Building an always-on, multi-agent trading system with an AI and a human-in-the-loop taught me just how much a platform like Temporal can simplify complex automation. Here are the key takeaways from this project:

  • Proactive orchestration with Schedules — Agents can operate continuously without custom schedulers or external cron jobs.
  • Real-time communication with Signals and Queries — Agents can coordinate, share state, and accept human feedback seamlessly without pausing their loops.
  • Visibility with the Temporal UI — Every agent action, Signal, and update is captured in Workflow history, making the system transparent, debuggable, and auditable.
  • Reliability from Temporal’s core guarantees — Durable Execution, retries, and durable state tracking ensure the system runs 24×7 without drift or data loss.
  • Durability by implementing tools as Workflows — Every agent action is executed as a Temporal Workflow, giving audit trails and fault tolerance “for free.”

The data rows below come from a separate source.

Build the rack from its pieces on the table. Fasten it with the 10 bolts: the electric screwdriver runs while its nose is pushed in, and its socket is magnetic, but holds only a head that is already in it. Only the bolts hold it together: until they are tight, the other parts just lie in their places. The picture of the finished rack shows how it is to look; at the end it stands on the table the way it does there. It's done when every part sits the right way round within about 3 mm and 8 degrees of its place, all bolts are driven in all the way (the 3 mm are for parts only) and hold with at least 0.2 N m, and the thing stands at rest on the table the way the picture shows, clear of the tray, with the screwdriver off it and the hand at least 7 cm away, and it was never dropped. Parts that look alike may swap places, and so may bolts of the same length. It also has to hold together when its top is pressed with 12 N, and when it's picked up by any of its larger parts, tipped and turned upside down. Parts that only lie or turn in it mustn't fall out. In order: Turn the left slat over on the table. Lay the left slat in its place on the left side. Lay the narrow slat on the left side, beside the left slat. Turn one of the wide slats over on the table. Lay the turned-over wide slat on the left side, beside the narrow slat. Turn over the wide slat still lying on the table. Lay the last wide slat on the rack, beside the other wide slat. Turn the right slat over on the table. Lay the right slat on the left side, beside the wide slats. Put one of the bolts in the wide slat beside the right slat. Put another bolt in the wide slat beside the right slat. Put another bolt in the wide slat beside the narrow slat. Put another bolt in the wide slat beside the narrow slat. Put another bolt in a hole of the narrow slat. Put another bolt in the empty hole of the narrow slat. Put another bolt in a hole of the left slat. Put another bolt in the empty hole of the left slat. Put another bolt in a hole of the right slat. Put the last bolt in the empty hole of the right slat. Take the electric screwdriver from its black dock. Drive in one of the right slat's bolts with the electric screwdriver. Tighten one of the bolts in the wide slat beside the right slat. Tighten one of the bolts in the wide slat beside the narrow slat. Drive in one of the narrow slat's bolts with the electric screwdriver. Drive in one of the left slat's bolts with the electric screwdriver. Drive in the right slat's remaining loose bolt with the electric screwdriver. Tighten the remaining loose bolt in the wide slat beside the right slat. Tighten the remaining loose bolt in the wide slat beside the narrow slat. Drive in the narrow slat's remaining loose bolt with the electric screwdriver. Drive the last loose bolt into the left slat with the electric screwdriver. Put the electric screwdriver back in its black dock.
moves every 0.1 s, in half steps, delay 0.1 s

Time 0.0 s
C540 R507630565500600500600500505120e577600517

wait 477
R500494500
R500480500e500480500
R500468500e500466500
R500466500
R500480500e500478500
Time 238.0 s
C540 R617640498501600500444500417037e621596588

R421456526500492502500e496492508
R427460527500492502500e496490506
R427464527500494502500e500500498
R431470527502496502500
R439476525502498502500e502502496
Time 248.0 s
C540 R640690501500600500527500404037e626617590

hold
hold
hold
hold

  • Extendability — Adding a new agent or tool is as simple as creating another Workflow. The modular architecture makes it straightforward to experiment, iterate, and grow the system.
  • Team-friendly design — Temporal enforces a clean separation of concerns: one engineer can focus on a single Workflow, develop and test it locally, and deploy it independently. This makes collaboration easy, even on a multi-agent system.

In the end, Temporal handled the timing, communication, reliability, and observability, freeing me to focus on the higher-level logic of the agents. That’s what made it possible to turn a set of experimental AI agents into a robust, proactive trading system — a pattern I expect to reuse in future projects where complex agents need dependable orchestration.